Die Banalität des Mr. Bannon

Gestern habe ich einen Brief bekommen, der mich dazu aufrief, einen Antrag zum Bürgerentscheid zu unterstützen: Die Stadt München, von Feinstaub belastet, unterhält auf dem Stadtgebiet ein Kohlekraftwerk, das ca. 20% der Luftbelastung verursacht. Man könnte es 2020 abschalten und alles wäre besser. Die Initiative geht von einer Hand voll Menschen aus, die ihre demokratischen Rechte nutzen, viel Einsatz und Zeit bereitstellen, um etwas zu verbessern, in ihrer Lebenswelt.
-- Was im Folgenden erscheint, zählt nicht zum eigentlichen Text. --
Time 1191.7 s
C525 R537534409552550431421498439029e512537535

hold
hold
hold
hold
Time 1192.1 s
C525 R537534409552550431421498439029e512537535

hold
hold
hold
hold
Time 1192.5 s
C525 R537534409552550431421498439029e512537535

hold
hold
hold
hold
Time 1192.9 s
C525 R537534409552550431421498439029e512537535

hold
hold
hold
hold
Es gab mir das Gefühl: Die Menschen wachen auf, sie tun etwas, sie engagieren sich und motzen nicht nur.

Dann habe ich das Radio angemacht und die neusten Bedenklichkeiten über Donald Trump und seinen Chefideologen Stephen Bannon gehört: Sie erklären die kritische Presse zu Lügnern, Schädlingen des amerikanischen Volkes und sperren sie von Informationsgesprächen in Weißen Haus aus. Es ist mir selbst als Psychologin unerklärlich, wie man die Wahrheit so behandeln kann. Ich glaube durchaus, dass Donald Trump so narzisstisch gestört und ungebildet ist, dass er seine Weltsicht für die Wahrheit hält, vergleichbar einem Stammtisch, der die Welt in eigener narzisstischer Weise deutet. Aber Mr. Bannon ist schlau. Will er nur die Macht oder glaubt er, (vergleichbar dem Philosophen Heidegger oder dem österreichischen Schriftsteller Doderer während der Nazizeit), dass es etwas Höheres gibt, eine Art „Reinheit des amerikanischen Way of Life“ oder Reinigung durch Revolution, die es auch mit schrecklichen Mitteln des Krieges zu erreichen gilt?
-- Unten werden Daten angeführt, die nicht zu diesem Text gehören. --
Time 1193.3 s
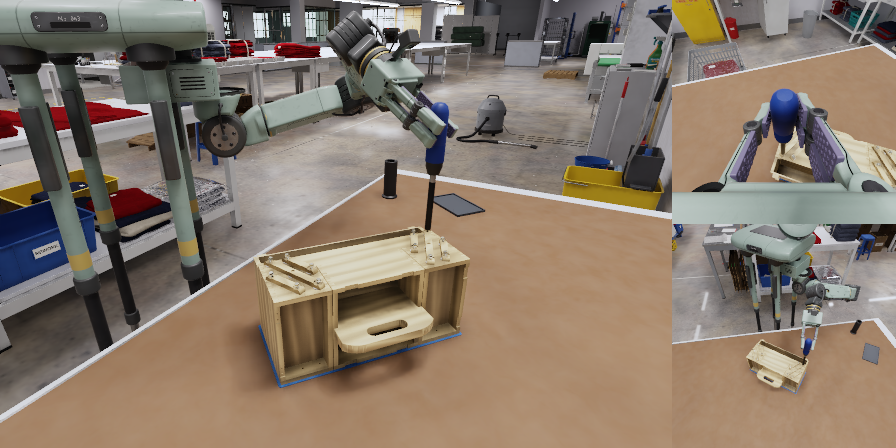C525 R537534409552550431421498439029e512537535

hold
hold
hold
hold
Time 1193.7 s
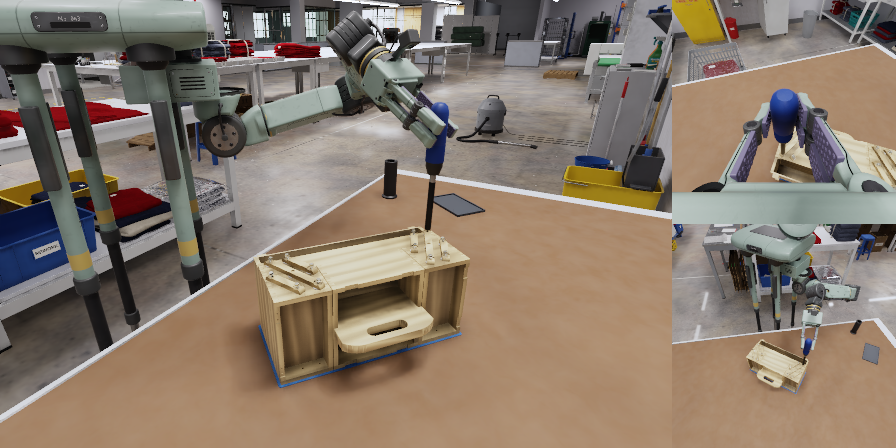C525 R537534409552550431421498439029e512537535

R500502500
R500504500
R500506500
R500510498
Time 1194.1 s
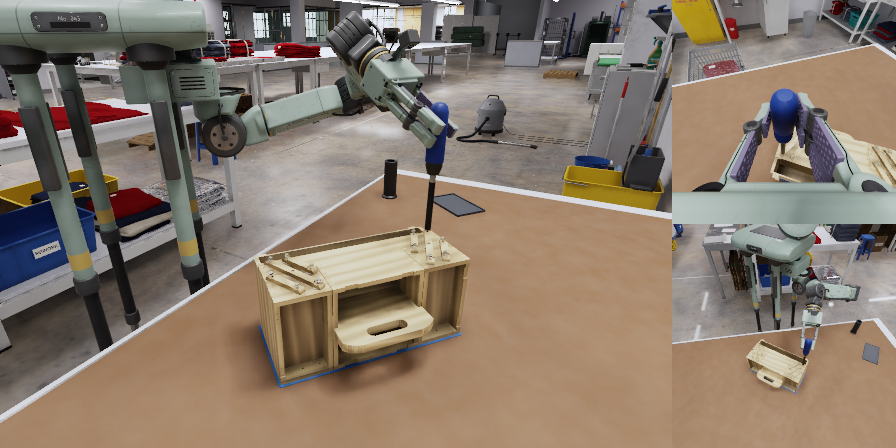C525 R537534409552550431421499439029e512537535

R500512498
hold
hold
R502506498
Ich glaube, man kann nicht leben, ohne an eine bestimmte Wahrheit zu glauben. Selbst wenn man nach Macht strebt, muss man daran glauben, diese eigene Macht wäre das Beste für alle. Man kann nicht glauben, das die Wahrheit etwas anderes ist, als das was man tut, sei es auch mit unlauteren Mitteln, um die eigene Wahrheit umzusetzen.

Insofern glauben Trump und sein Trupp, selbst Mr. Bannon, an ihre seltsamen Verzerrungen, an ihre Zukunftsvisionen. Und deshalb glauben sie wohl wirklich daran, dass eine Zeitung wie die New York Times oder CNN lügen und dem Volk schaden. Egal, wie viele Bürgerinitiativen es gibt und Engagement für Umwelt und Demokratie und Frieden und Gleichberechtigung: Dass es Menschen gibt, die an etwas glauben, wie „America first“ und alles, was das bedeutet, die Selbsterhebung einiger Menschen über den Rest der Welt und die Leugnung der Tatsachenwahrheit, die dieser Selbsterhöhung immer entgegen steht, ist schlimm. Gerade, dass es solche Menschen gibt, zeigt wie wenig wir für etwas Höheres taugen, irgendeine Überlegenheit besitzen oder erreichen können – selbst, wenn wir gegen Kohlekraftwerke kämpfen und unser Leben in den Dienst des Guten stellen.

Unsere Banalität können wir nur selbstkritisch akzeptieren, um dann das Beste daraus zu machen. Alles andere ist Schrecken.